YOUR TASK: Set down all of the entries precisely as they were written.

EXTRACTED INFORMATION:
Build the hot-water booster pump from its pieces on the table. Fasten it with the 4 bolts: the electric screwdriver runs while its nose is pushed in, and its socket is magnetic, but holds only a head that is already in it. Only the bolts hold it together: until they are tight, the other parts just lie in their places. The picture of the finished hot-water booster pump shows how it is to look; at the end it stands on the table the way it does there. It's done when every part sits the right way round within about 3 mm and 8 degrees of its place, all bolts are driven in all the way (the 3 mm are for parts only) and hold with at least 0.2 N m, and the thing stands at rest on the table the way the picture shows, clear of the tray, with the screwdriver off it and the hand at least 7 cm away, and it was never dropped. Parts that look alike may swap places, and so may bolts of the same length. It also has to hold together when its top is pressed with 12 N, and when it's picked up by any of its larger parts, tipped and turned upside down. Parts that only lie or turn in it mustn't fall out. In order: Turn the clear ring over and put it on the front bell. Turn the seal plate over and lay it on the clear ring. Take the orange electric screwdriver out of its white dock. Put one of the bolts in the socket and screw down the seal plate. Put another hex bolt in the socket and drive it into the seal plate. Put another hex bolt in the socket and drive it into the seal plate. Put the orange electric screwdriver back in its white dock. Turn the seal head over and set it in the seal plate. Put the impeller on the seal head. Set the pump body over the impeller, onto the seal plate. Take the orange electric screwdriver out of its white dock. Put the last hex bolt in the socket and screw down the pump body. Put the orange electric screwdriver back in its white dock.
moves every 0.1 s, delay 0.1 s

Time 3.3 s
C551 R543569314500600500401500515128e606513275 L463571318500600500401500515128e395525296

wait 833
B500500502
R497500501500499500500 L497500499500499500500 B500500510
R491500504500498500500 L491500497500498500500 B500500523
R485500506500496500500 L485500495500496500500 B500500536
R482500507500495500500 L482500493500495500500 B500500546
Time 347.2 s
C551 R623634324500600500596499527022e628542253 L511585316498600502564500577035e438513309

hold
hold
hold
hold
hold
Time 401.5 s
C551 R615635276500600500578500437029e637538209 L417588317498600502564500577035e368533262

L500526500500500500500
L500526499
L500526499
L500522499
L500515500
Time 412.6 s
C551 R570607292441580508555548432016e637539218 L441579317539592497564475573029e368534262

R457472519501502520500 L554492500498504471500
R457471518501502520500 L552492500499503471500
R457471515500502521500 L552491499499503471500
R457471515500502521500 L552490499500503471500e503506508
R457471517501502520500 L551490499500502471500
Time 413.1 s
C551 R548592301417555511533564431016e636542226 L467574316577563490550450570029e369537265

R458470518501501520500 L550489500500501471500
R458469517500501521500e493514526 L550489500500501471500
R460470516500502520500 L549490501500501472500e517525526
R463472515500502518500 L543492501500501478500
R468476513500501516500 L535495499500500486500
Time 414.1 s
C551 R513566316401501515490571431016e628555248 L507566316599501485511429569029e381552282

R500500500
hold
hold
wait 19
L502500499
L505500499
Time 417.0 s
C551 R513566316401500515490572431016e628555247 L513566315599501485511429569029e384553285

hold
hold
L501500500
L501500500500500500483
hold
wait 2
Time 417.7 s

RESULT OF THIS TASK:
Build the hot-water booster pump from its pieces on the table. Fasten it with the 4 bolts: the electric screwdriver runs while its nose is pushed in, and its socket is magnetic, but holds only a head that is already in it. Only the bolts hold it together: until they are tight, the other parts just lie in their places. The picture of the finished hot-water booster pump shows how it is to look; at the end it stands on the table the way it does there. It's done when every part sits the right way round within about 3 mm and 8 degrees of its place, all bolts are driven in all the way (the 3 mm are for parts only) and hold with at least 0.2 N m, and the thing stands at rest on the table the way the picture shows, clear of the tray, with the screwdriver off it and the hand at least 7 cm away, and it was never dropped. Parts that look alike may swap places, and so may bolts of the same length. It also has to hold together when its top is pressed with 12 N, and when it's picked up by any of its larger parts, tipped and turned upside down. Parts that only lie or turn in it mustn't fall out. In order: Turn the clear ring over and put it on the front bell. Turn the seal plate over and lay it on the clear ring. Take the orange electric screwdriver out of its white dock. Put one of the bolts in the socket and screw down the seal plate. Put another hex bolt in the socket and drive it into the seal plate. Put another hex bolt in the socket and drive it into the seal plate. Put the orange electric screwdriver back in its white dock. Turn the seal head over and set it in the seal plate. Put the impeller on the seal head. Set the pump body over the impeller, onto the seal plate. Take the orange electric screwdriver out of its white dock. Put the last hex bolt in the socket and screw down the pump body. Put the orange electric screwdriver back in its white dock.
moves every 0.1 s, delay 0.1 s

Time 3.3 s
C551 R543569314500600500401500515128e606513275 L463571318500600500401500515128e395525296

wait 833
B500500502
R497500501500499500500 L497500499500499500500 B500500510
R491500504500498500500 L491500497500498500500 B500500523
R485500506500496500500 L485500495500496500500 B500500536
R482500507500495500500 L482500493500495500500 B500500546
Time 347.2 s
C551 R623634324500600500596499527022e628542253 L511585316498600502564500577035e438513309

hold
hold
hold
hold
hold
Time 401.5 s
C551 R615635276500600500578500437029e637538209 L417588317498600502564500577035e368533262

L500526500500500500500
L500526499
L500526499
L500522499
L500515500
Time 412.6 s
C551 R570607292441580508555548432016e637539218 L441579317539592497564475573029e368534262

R457472519501502520500 L554492500498504471500
R457471518501502520500 L552492500499503471500
R457471515500502521500 L552491499499503471500
R457471515500502521500 L552490499500503471500e503506508
R457471517501502520500 L551490499500502471500
Time 413.1 s
C551 R548592301417555511533564431016e636542226 L467574316577563490550450570029e369537265

R458470518501501520500 L550489500500501471500
R458469517500501521500e493514526 L550489500500501471500
R460470516500502520500 L549490501500501472500e517525526
R463472515500502518500 L543492501500501478500
R468476513500501516500 L535495499500500486500
Time 414.1 s
C551 R513566316401501515490571431016e628555248 L507566316599501485511429569029e381552282

R500500500
hold
hold
wait 19
L502500499
L505500499
Time 417.0 s
C551 R513566316401500515490572431016e628555247 L513566315599501485511429569029e384553285

hold
hold
L501500500
L501500500500500500483
hold
wait 2
Time 417.7 s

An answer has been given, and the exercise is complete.